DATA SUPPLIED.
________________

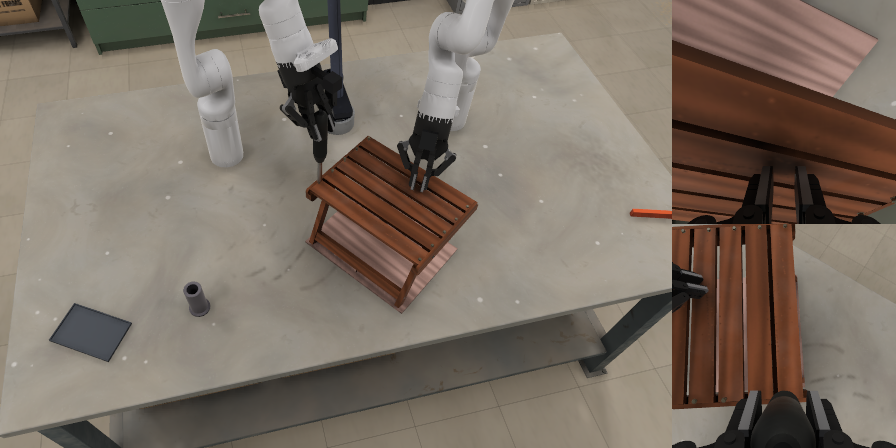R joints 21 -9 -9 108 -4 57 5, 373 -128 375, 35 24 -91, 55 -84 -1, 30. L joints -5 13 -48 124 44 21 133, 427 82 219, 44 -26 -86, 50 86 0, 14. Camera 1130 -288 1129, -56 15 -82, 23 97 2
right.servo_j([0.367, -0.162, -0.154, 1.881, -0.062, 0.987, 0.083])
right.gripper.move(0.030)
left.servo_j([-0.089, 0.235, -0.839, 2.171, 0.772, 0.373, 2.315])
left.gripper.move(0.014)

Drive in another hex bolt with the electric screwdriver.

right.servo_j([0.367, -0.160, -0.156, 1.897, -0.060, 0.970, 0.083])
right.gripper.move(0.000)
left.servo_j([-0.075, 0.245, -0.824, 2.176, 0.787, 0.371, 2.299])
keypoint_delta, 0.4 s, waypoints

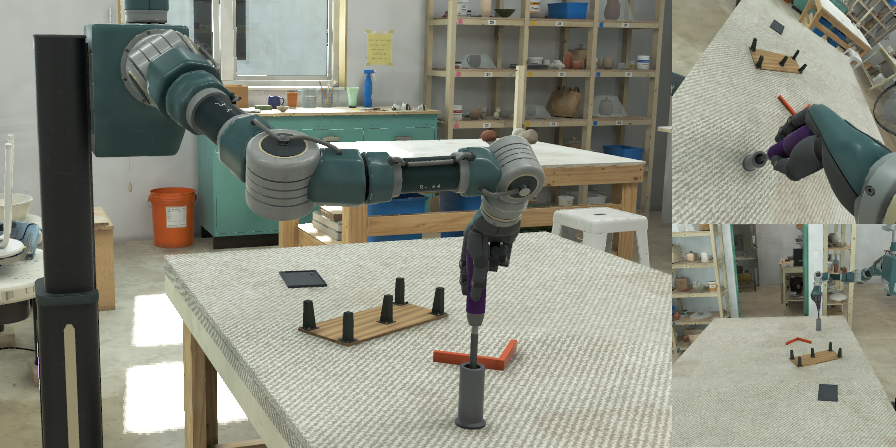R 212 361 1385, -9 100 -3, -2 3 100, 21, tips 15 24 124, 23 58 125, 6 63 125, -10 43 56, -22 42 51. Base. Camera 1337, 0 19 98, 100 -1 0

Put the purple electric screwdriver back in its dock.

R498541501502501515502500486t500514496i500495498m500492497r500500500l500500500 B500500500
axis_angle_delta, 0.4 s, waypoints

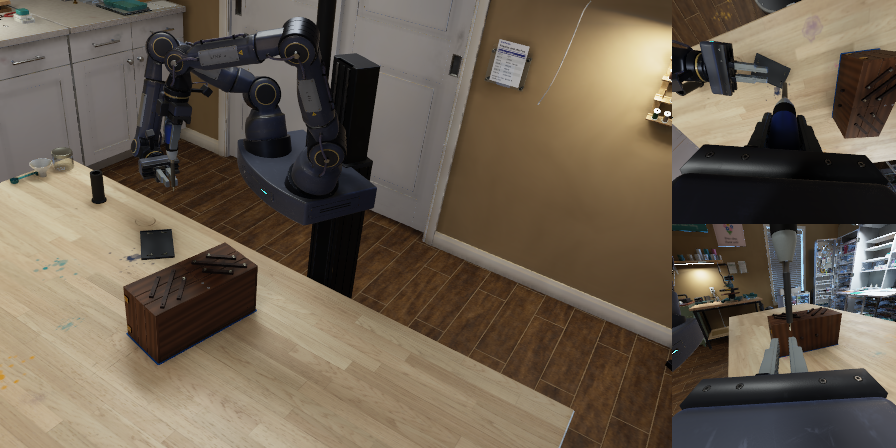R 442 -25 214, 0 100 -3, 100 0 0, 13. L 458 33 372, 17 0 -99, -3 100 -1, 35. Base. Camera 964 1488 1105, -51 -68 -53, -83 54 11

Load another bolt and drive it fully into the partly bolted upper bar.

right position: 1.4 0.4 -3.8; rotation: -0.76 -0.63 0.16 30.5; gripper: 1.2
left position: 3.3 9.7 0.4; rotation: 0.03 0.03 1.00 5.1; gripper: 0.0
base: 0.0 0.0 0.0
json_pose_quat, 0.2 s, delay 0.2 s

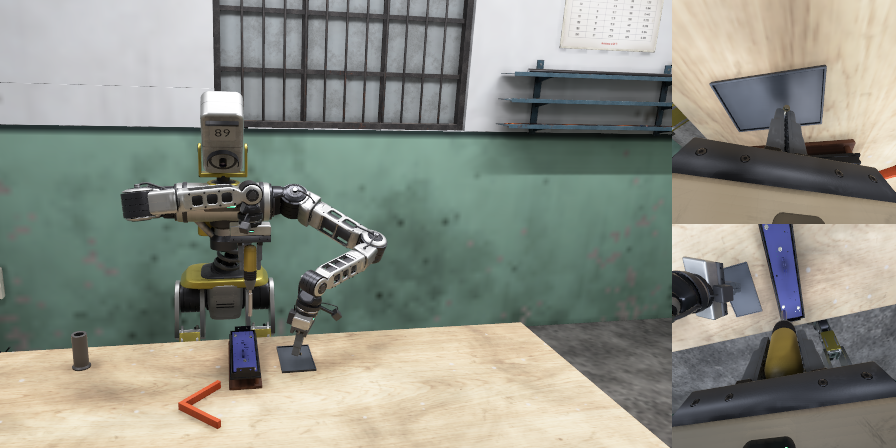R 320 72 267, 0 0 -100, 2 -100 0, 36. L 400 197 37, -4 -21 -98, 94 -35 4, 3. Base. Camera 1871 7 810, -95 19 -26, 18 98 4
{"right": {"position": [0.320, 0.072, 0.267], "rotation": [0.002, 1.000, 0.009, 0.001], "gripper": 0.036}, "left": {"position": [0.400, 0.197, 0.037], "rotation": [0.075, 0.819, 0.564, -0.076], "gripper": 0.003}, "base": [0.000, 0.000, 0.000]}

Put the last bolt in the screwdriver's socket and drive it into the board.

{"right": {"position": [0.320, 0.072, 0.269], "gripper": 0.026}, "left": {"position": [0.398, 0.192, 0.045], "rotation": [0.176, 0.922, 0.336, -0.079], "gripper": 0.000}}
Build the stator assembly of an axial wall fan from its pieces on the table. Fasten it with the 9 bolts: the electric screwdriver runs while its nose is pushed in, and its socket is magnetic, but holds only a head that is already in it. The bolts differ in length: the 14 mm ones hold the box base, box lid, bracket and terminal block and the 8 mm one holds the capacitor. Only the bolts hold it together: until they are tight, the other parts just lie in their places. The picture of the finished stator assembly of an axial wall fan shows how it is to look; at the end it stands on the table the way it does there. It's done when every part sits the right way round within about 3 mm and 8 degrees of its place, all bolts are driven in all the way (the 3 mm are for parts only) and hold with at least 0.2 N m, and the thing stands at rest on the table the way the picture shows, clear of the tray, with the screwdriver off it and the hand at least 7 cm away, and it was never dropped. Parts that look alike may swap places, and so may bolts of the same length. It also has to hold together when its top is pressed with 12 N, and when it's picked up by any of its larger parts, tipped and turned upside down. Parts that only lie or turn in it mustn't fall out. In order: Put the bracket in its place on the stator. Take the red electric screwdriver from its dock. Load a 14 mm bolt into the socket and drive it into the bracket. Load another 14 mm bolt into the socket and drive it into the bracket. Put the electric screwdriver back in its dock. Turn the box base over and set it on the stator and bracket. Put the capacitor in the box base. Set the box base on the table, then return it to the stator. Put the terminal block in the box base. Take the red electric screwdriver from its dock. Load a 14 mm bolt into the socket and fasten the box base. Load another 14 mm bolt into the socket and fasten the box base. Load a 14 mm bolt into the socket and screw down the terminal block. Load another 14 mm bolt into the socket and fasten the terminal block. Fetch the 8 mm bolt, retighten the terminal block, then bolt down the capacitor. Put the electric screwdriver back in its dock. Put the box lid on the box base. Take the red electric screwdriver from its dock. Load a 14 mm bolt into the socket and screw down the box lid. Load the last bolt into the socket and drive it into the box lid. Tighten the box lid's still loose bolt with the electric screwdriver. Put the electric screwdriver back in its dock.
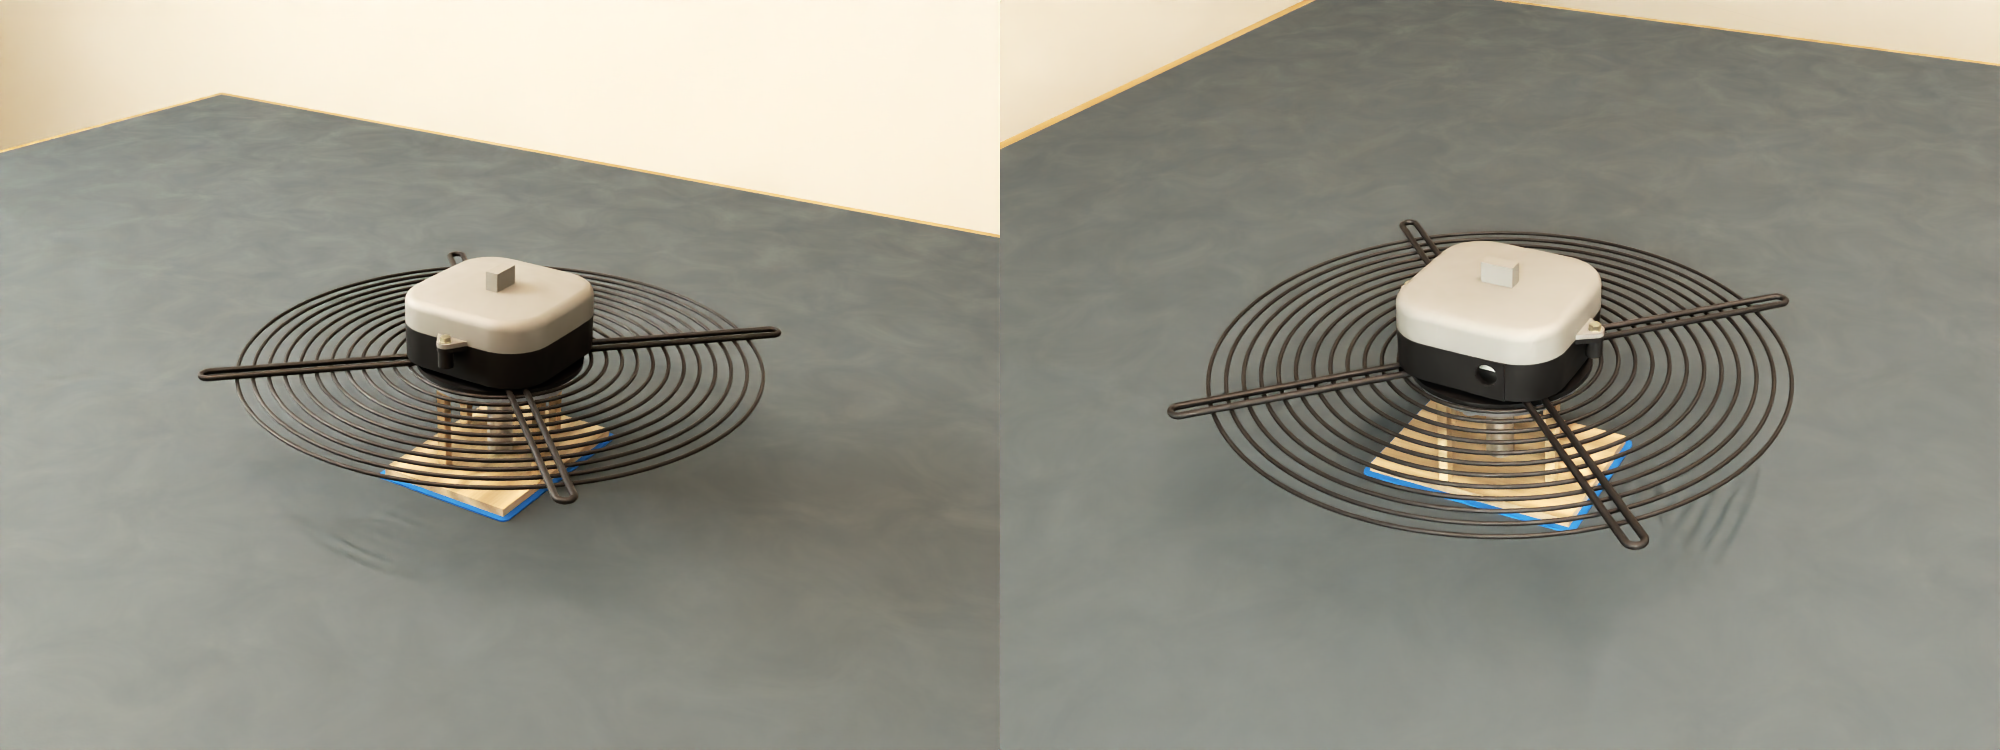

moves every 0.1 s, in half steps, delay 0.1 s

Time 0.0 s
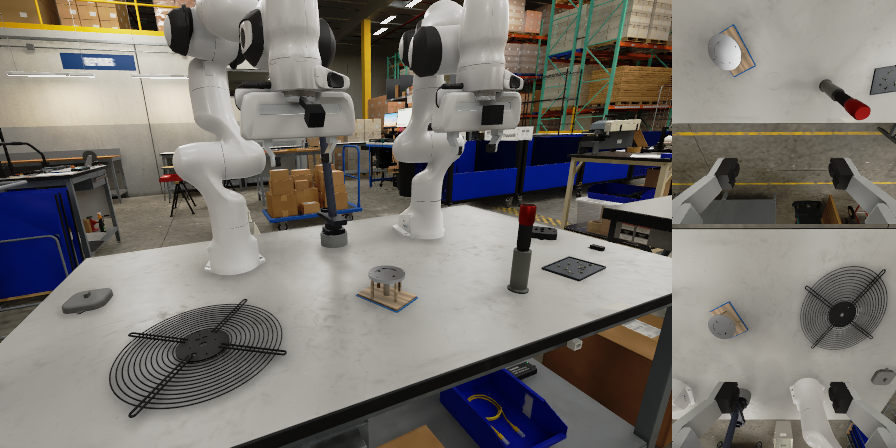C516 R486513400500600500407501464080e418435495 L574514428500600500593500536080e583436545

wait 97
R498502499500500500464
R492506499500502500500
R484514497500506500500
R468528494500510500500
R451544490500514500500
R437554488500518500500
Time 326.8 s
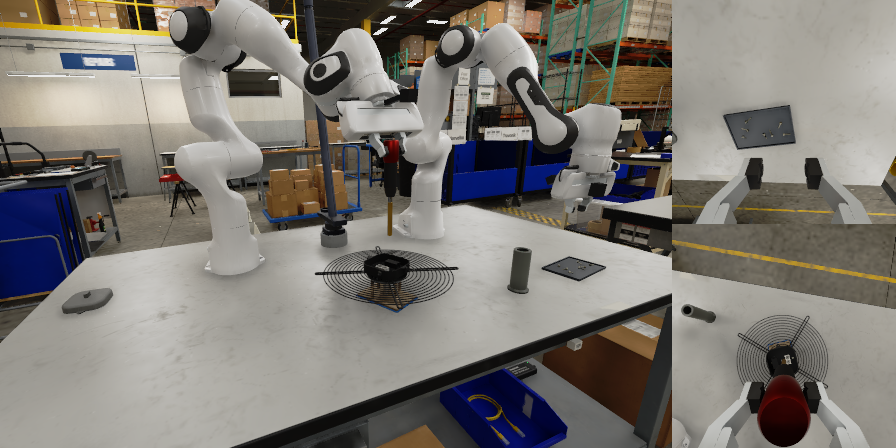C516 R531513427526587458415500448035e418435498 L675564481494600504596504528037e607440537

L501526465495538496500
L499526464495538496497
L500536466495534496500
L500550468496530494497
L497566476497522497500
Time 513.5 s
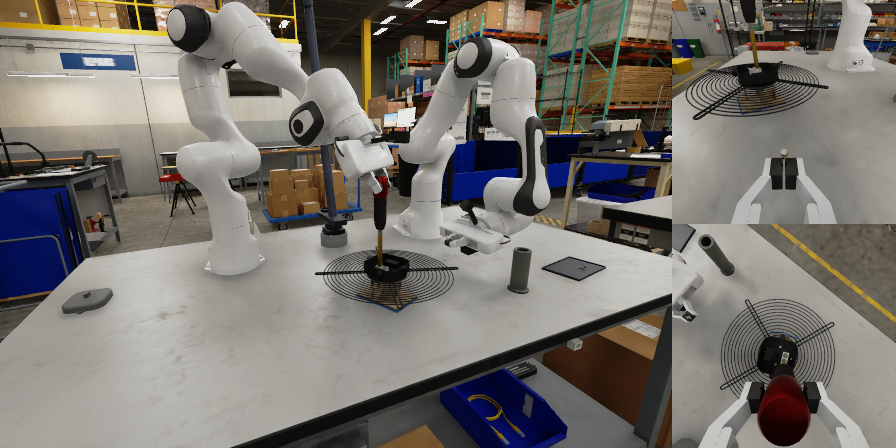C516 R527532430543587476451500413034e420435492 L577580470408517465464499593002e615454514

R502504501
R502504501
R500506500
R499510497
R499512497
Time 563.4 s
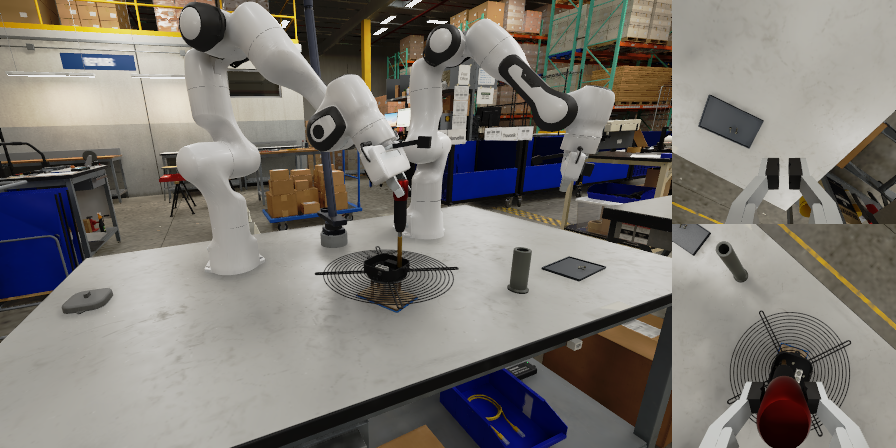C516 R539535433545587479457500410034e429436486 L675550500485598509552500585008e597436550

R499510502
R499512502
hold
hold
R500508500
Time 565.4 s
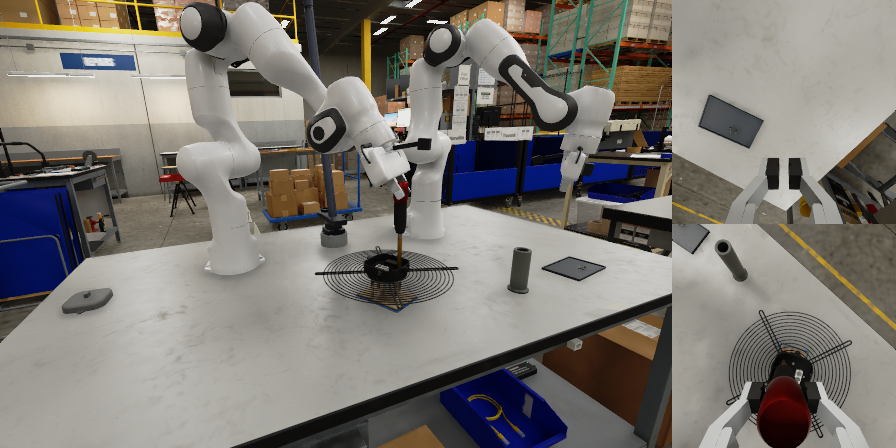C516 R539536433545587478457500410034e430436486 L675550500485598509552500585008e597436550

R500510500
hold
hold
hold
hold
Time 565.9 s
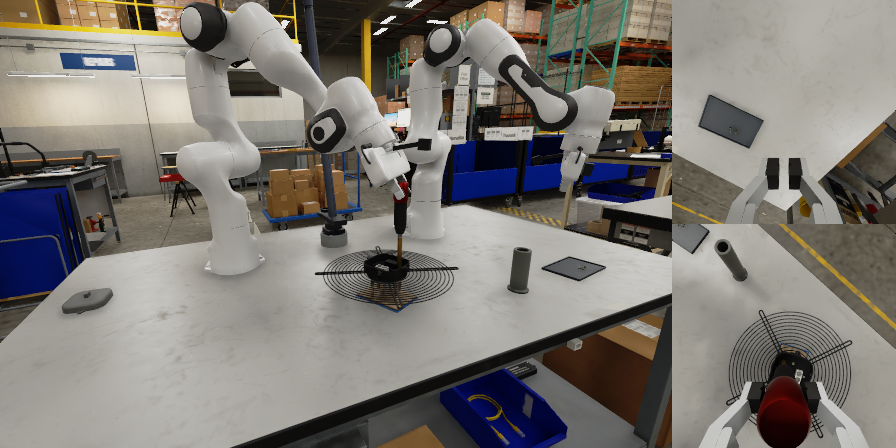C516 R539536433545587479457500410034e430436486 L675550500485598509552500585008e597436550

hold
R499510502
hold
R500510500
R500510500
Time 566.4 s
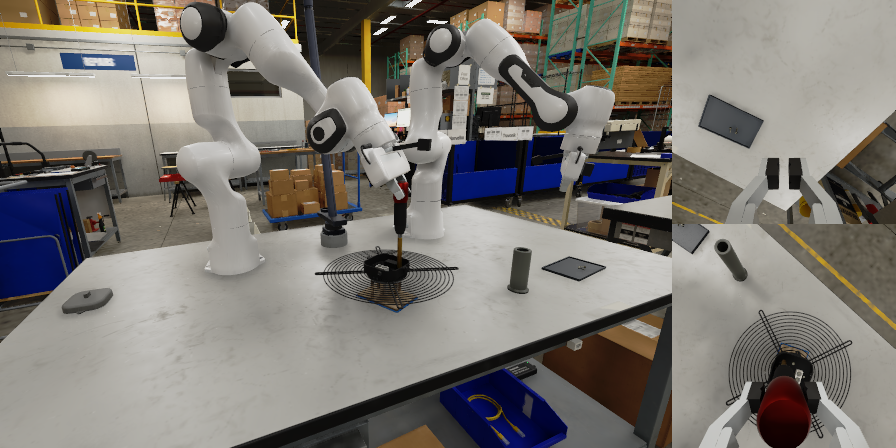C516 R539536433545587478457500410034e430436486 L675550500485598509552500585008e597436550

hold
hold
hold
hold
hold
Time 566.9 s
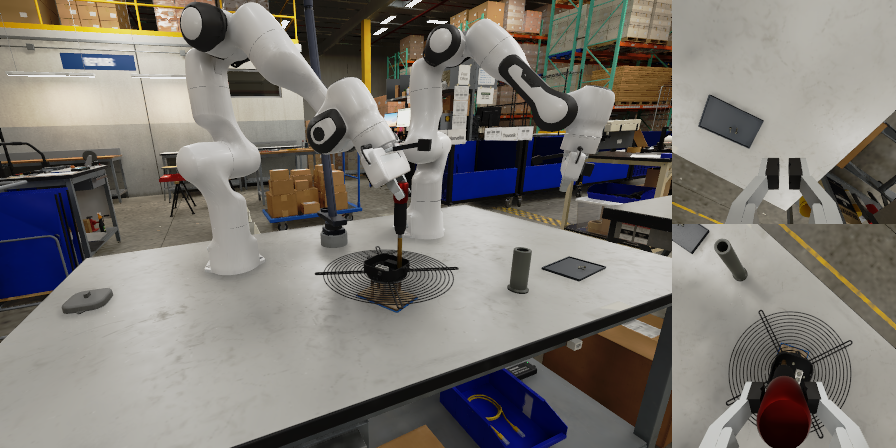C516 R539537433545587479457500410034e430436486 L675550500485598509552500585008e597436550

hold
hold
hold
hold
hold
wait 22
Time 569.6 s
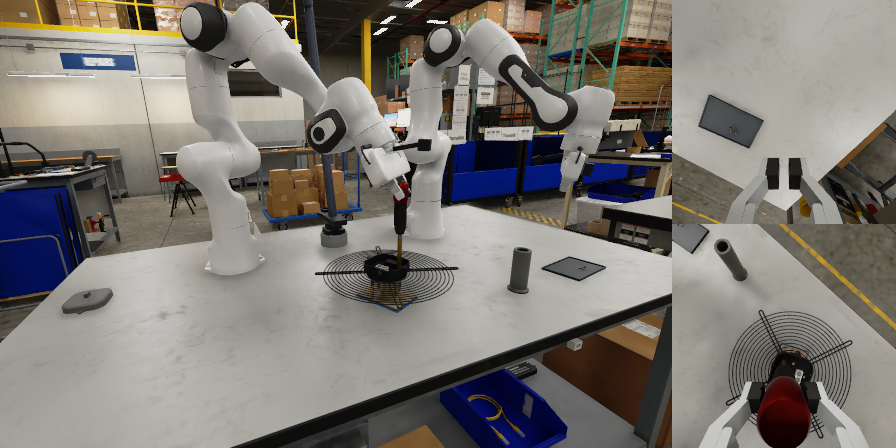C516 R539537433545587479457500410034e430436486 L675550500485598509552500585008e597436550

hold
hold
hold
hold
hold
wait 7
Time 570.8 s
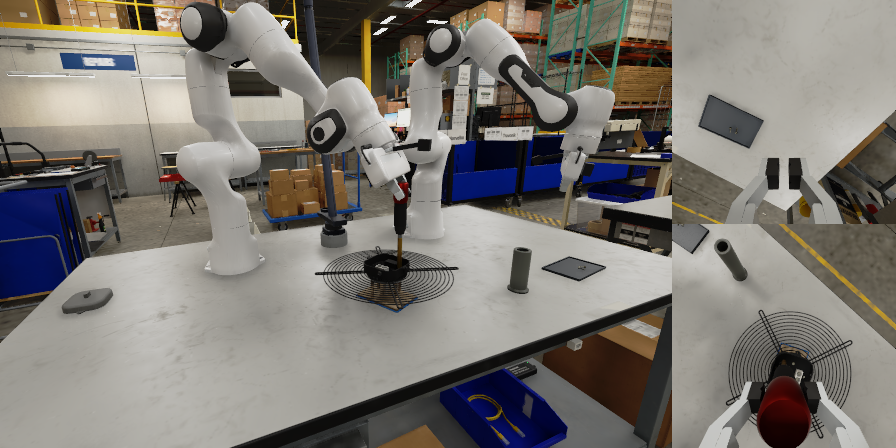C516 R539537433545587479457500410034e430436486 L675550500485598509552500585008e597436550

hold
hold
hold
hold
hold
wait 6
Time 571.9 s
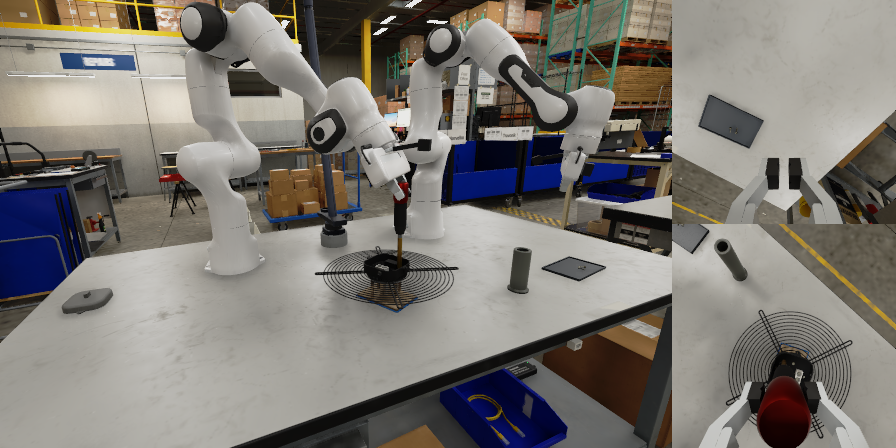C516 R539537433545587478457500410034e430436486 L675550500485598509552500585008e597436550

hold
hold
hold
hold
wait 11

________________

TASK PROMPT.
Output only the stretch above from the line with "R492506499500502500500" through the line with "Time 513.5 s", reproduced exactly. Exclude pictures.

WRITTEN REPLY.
R492506499500502500500
R484514497500506500500
R468528494500510500500
R451544490500514500500
R437554488500518500500
Time 326.8 s
C516 R531513427526587458415500448035e418435498 L675564481494600504596504528037e607440537

L501526465495538496500
L499526464495538496497
L500536466495534496500
L500550468496530494497
L497566476497522497500
Time 513.5 s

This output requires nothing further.